La lampe est placée dans un tube de quartz afin de l’isoler électriquement de l’eau et de garantir également une température de travail idéale. Les UV (UVC à 254 nanomètres) inactivent ou détruisent les pathogènes sans modifier les caractéristiques de l’eau et sans produirent de sous-produits toxiques. Les rayons ultraviolets sont donc des ondes électromagnétiques dont le pouvoir germicide est puissant.

Les désinfectants souvent utilisés comme le chlore engendrent des sous-produits comme les chloramines. Celles-ci sont responsables des yeux rouges des baigneurs, de l’odeur ou d’irritations. Un traitement par UV permet de réduire considérablement la consommation de chlore et par conséquent de production de chloramines. De plus, les UV détruisent directement une partie de ces chloramines. Tout comme l’ozone, le traitement aux UV n’est pas rémanent et l’utilisation exclusive de cette technique est à exclure.

L’efficacité de ces stérilisateurs varient en fonction de plusieurs paramètres de l’eau : turbidité, alcalinité, matières en suspension, ions dissous (fer, manganèse…) Les appareils sophistiqués comportent une cellule de rayonnement UVC qui mesure en permanence l’intensité du rayonnement de la lampe.
Ce dispositif permet d’indiquer l’état de vieillissement de la lampe, l’encrassement du tube de quartz ou la turbidité de l’eau à traiter : une alarme est déclenchée lorsque la transmission du rayonnement est insuffisant.

La quantité d’énergie UV est exprimée en milli Watt seconde par cm² (ou milli Joule par cm² voire Joule par m² pour les gros stérilisateurs de plusieurs KW). Selon la quantité d’énergie UV reçue, la cellule vivante (bactérie, parasite, champignon, virus, algue. etc.) sera soit stérilisée (incapable de se reproduire) soit détruite : dans ce cas, il s’agit d’un effet bactéricide que l’on obtient en ajustant correctement la dose d’irradiation en fonction du type de bactérie ou de virus.

Comme l’objectif du présent article est de présenter simplement les différents procédés de traitement de l’eau, je ne vais pas aborder ici les méthodes de calcul des doses d’irradiation : souvent, il suffit de consulter les documents techniques des appareils, pour connaître la référence de l’appareil qui conviendra à votre installation. Par contre en piscine naturelle, il serait prudent d’étudier sérieusement la question afin de réduire les risques d’une contamination.

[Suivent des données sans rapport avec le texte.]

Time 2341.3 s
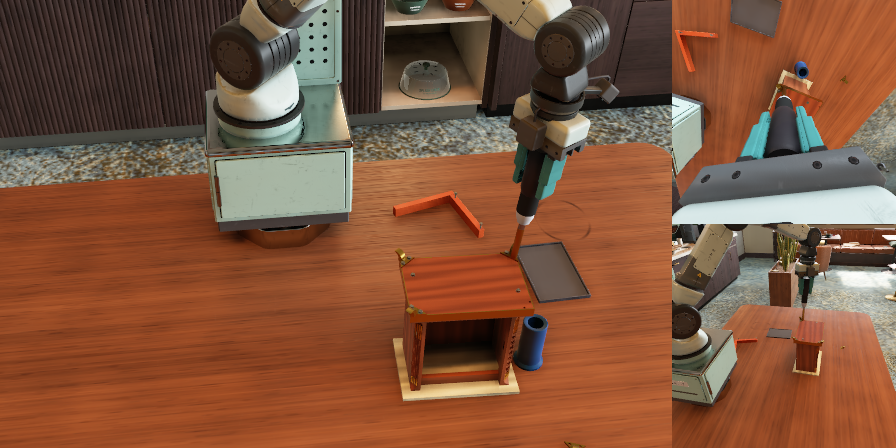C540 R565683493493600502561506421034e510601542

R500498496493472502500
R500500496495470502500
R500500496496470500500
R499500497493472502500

D’autres procédés de désinfection existent mais dans le cadre de ce portail, consacré à la piscine familiale, je pense que chacun pourra opter pour un traitement adapté en toute connaissance de cause.

Avertissement.

Les produits précédemment évoqués sont tous très dangereux à manipuler. Avant utilisation, lisez les notices ou les fiches de sécurité des produits. Ne mélangez jamais des produits (risque d’explosion de certains produits) et assurez-vous que les contenants ferment correctement.

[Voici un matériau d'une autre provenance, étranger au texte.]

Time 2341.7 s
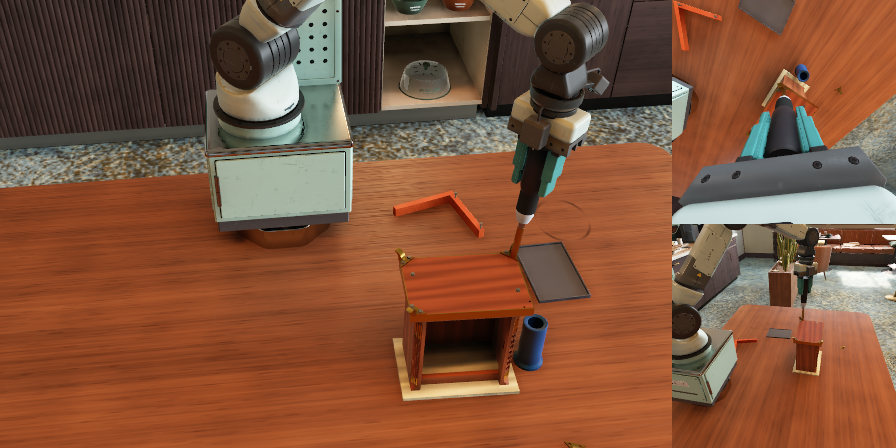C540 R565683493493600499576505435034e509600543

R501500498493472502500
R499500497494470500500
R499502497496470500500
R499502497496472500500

En cas de désinfection au chlore, vu les sous-produits toxiques engendrés par cette méthode, respectez les dosages indiqués et procédez régulièrement à des changements d’eau. • Les changements d’eau.

En piscine publique, il est d’usage de remplacer 30 litres d’eau de la piscine par son équivalent en eau neuve, par jour et par baigneur.
En piscine privée, il est vivement recommandé de s’inspirer de cette pratique et/ou remplacer 30 % du volume total par an, ceci pour éviter l’accumulation de chloramines ainsi que d’acide isocyanurique (si du chlore stabilisé est utilisé)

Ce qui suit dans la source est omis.